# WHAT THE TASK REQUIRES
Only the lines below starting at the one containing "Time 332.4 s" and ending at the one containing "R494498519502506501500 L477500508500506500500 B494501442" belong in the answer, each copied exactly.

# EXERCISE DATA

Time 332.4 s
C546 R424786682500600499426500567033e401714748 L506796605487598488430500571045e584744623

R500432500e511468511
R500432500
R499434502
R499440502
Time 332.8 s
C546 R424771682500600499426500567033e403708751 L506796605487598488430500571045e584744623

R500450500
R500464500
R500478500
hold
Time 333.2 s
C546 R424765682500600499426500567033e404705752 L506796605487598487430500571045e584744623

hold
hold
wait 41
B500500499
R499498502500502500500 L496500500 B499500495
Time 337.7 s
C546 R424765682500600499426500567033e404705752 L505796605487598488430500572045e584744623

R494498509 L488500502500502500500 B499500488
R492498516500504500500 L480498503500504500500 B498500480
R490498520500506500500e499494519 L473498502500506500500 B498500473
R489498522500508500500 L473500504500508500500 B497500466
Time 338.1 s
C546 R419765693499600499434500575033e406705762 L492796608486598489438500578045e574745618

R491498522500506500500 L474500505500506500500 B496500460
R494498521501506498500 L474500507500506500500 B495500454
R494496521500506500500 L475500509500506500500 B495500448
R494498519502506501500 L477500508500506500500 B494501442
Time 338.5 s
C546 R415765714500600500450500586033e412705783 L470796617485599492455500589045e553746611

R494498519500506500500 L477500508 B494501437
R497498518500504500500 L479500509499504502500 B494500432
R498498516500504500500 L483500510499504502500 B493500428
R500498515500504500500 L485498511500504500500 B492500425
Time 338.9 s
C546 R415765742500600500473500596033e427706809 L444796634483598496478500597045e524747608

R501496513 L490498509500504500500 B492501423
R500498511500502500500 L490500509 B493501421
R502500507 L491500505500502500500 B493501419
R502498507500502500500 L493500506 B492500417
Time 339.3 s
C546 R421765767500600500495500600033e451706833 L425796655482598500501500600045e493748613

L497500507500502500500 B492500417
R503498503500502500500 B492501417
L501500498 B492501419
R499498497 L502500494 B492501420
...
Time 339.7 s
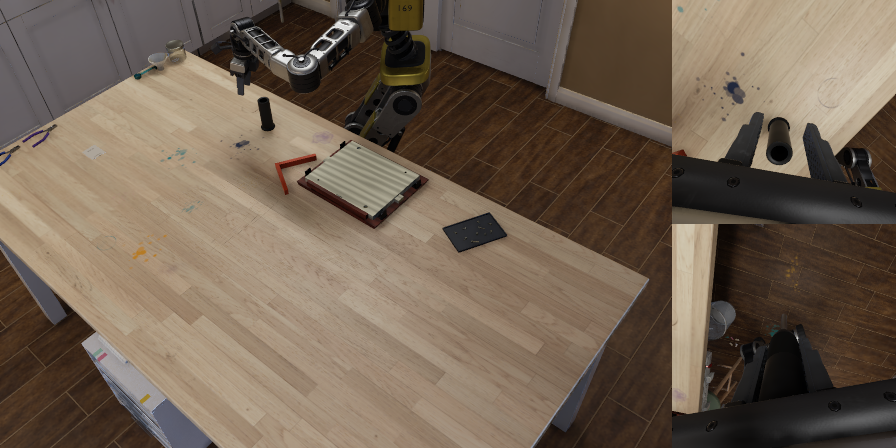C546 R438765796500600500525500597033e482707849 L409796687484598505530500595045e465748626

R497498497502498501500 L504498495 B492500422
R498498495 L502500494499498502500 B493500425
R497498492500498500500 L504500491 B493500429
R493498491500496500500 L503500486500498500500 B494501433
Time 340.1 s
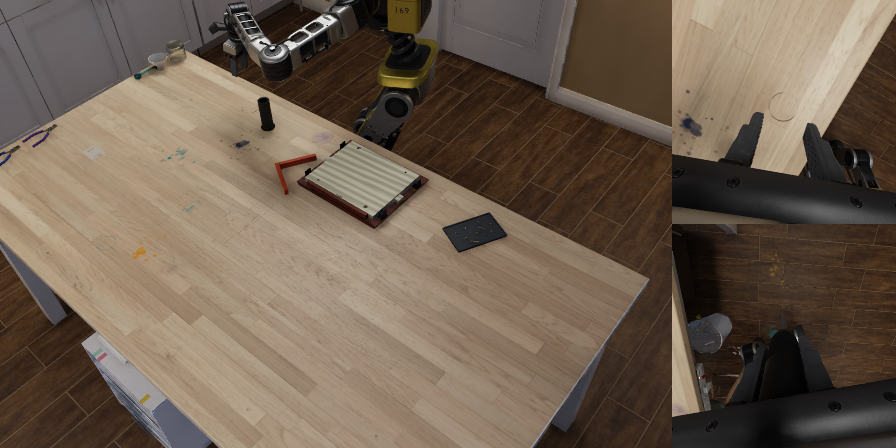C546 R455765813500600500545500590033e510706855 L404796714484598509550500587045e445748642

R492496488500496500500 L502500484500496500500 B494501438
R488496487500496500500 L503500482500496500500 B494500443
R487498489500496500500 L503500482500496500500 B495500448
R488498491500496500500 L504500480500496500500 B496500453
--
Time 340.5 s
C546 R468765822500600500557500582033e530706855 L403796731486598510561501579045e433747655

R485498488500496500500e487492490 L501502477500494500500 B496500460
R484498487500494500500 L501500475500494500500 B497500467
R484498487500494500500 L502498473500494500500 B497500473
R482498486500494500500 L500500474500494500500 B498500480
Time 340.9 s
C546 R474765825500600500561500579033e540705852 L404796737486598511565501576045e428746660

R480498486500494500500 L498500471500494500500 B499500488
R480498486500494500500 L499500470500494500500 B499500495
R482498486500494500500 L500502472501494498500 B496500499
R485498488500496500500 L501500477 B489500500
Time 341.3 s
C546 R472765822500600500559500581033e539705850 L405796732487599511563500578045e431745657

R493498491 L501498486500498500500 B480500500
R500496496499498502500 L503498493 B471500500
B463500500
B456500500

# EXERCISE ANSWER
Time 332.4 s
C546 R424786682500600499426500567033e401714748 L506796605487598488430500571045e584744623

R500432500e511468511
R500432500
R499434502
R499440502
Time 332.8 s
C546 R424771682500600499426500567033e403708751 L506796605487598488430500571045e584744623

R500450500
R500464500
R500478500
hold
Time 333.2 s
C546 R424765682500600499426500567033e404705752 L506796605487598487430500571045e584744623

hold
hold
wait 41
B500500499
R499498502500502500500 L496500500 B499500495
Time 337.7 s
C546 R424765682500600499426500567033e404705752 L505796605487598488430500572045e584744623

R494498509 L488500502500502500500 B499500488
R492498516500504500500 L480498503500504500500 B498500480
R490498520500506500500e499494519 L473498502500506500500 B498500473
R489498522500508500500 L473500504500508500500 B497500466
Time 338.1 s
C546 R419765693499600499434500575033e406705762 L492796608486598489438500578045e574745618

R491498522500506500500 L474500505500506500500 B496500460
R494498521501506498500 L474500507500506500500 B495500454
R494496521500506500500 L475500509500506500500 B495500448
R494498519502506501500 L477500508500506500500 B494501442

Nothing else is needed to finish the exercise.